Dementia and Normal Aging

Dementia vs Normal Ageing

Dementia, a collective term, used to describe a progressive cognitive decline is usually observed in the elderly. This syndrome affects one’s activities of daily living, behavior and cognitive ability. While some symptoms of dementia are similar to normal aging, the diagnosis of dementia factor into a wide variety of symptoms. Usually, dementia is preceded by a deterioration in one’s emotional control, behavior and motivation.


We all experience some amount of forgetfulness. However, people with dementia find it difficult to recall things that were once easy for them. This is the most common sign of dementia.

What happened in dementia?
In this, a person forgets information recently learned important dates or events. They tend to ask the same question or repeat the same information. They need memory aids and family members to help them do things that they could easily do. 

How is it different from normal ageing?
Forgetting names, dates, or appointments but remembering them later. 

We’re now going to take your through the common changes noted in the elderly and help you differentiate how it looks for people with dementia and forgetting in normal aging.


  • Difficulty Planning and Organizing

Some people find it difficult to develop or follow a plan or work with numbers. It usually shows up in difficulty with basic calculations, paying bills, taking change from a teller, following a recipe. They may have difficulty concentrating and take a lot longer to do things 

How is it different from normal aging?
Making occasional errors on a specific project plan or work. 


  • Difficulty completing familiar tasks

Some find it difficult to manage a budget, drive/walk to a familiar location, or remembering basic rules. 

How is it different from normal aging?
Occasionally needing help with tasks. 


  • Confusion with orientation to time and place

 Some people with dementia often lose track of dates, seasons and passage of time. They may feel lost and cannot remember exactly where they are.

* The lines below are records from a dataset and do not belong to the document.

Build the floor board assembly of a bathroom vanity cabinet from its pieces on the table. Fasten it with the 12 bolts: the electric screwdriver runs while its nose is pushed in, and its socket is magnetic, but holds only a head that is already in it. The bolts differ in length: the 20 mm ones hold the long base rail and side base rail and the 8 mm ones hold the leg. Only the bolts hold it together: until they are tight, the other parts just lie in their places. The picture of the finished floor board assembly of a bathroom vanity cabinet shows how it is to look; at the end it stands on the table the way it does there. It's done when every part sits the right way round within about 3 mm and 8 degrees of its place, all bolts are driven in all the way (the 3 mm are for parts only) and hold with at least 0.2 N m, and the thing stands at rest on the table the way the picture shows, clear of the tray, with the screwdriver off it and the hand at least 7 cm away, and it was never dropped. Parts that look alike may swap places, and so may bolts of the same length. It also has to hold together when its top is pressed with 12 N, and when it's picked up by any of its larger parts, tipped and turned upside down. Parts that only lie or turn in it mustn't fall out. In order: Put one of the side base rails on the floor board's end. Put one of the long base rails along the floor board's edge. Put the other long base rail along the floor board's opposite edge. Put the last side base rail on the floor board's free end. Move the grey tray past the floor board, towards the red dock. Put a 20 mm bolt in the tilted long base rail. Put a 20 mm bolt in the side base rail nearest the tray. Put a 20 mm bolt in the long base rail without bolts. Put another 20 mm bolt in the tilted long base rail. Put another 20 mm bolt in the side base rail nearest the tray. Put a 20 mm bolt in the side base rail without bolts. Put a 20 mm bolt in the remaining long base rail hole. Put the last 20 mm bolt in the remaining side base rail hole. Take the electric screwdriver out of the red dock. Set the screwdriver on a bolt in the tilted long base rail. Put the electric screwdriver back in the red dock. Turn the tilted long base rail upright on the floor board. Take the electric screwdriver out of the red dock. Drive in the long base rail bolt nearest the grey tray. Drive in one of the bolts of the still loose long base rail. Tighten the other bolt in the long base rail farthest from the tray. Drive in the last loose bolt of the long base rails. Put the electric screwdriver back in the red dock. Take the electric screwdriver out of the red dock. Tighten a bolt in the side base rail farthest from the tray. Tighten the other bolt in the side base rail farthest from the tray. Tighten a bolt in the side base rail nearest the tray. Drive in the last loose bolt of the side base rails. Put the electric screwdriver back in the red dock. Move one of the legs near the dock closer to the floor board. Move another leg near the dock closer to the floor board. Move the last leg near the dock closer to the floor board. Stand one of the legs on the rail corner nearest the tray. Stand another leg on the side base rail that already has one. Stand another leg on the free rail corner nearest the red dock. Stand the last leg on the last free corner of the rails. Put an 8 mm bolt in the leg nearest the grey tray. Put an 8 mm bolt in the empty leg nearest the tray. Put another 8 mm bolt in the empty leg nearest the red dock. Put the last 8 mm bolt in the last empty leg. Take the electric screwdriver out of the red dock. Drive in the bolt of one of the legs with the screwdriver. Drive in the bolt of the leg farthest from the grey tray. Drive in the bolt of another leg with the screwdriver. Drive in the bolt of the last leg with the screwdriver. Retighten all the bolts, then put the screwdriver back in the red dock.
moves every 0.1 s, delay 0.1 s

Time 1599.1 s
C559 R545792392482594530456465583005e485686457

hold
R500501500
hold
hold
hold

They may forget where they are or how they got there. 

How is it different from normal aging?
Getting confused about the date, day of the week or time but figuring it out later. 

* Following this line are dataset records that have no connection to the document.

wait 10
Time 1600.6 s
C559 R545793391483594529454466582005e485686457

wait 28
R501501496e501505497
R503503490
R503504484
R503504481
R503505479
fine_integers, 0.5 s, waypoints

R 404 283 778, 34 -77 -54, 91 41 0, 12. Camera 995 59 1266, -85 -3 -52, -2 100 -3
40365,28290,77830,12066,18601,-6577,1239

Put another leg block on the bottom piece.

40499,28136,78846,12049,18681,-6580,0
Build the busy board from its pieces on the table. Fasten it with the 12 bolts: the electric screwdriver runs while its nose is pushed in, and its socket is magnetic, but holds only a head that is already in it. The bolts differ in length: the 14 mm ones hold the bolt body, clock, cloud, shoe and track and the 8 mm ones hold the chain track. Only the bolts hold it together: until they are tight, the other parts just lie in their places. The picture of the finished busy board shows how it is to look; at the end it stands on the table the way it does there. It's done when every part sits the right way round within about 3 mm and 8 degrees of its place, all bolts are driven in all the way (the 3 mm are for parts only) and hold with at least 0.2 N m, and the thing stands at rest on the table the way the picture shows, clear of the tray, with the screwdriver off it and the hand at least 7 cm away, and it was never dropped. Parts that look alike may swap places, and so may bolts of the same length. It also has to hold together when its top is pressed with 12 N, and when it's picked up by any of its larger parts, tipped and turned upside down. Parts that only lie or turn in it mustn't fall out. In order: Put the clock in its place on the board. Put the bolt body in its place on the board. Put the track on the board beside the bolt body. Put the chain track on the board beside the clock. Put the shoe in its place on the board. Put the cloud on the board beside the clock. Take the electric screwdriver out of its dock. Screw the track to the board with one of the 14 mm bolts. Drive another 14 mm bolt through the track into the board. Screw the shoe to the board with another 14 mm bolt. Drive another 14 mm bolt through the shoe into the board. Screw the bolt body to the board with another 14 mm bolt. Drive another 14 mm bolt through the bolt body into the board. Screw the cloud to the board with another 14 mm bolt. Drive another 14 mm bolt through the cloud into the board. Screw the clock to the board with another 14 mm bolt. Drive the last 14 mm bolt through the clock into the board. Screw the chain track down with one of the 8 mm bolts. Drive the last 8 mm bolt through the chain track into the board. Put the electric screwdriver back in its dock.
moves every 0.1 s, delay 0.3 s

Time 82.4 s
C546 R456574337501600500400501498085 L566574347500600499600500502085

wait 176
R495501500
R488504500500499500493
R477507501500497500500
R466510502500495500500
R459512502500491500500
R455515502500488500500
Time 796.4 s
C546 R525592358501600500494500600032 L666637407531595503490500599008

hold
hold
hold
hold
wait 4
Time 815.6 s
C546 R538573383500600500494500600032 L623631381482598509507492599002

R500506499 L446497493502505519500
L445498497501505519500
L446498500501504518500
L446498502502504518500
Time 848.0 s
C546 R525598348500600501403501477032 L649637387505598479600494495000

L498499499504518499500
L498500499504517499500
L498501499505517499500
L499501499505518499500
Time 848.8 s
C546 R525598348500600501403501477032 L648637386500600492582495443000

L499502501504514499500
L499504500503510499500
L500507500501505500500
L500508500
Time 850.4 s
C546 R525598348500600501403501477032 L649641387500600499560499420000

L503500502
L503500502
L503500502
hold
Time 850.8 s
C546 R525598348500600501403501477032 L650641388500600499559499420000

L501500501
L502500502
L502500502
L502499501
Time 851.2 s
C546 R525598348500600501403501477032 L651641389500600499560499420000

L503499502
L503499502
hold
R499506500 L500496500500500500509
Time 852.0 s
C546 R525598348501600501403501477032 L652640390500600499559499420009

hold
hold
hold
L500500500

  • Difficulty understanding visual images and spatial relations

Some people find it difficult to read, judge distance, determine color and contrast. They may walk past a mirror and not recognize themselves in the mirror. 

How is it different from normal aging?
Vision changes related to cataract or a change in eye number. 


  • Problems with words, writing or speaking

Some people with dementia may experience new problems in remembering the right word, writing a familiar sentence or participating in a conversation. They may tend to stop in a middle of conversation, repeat themselves and find it difficult to continue the conversation. 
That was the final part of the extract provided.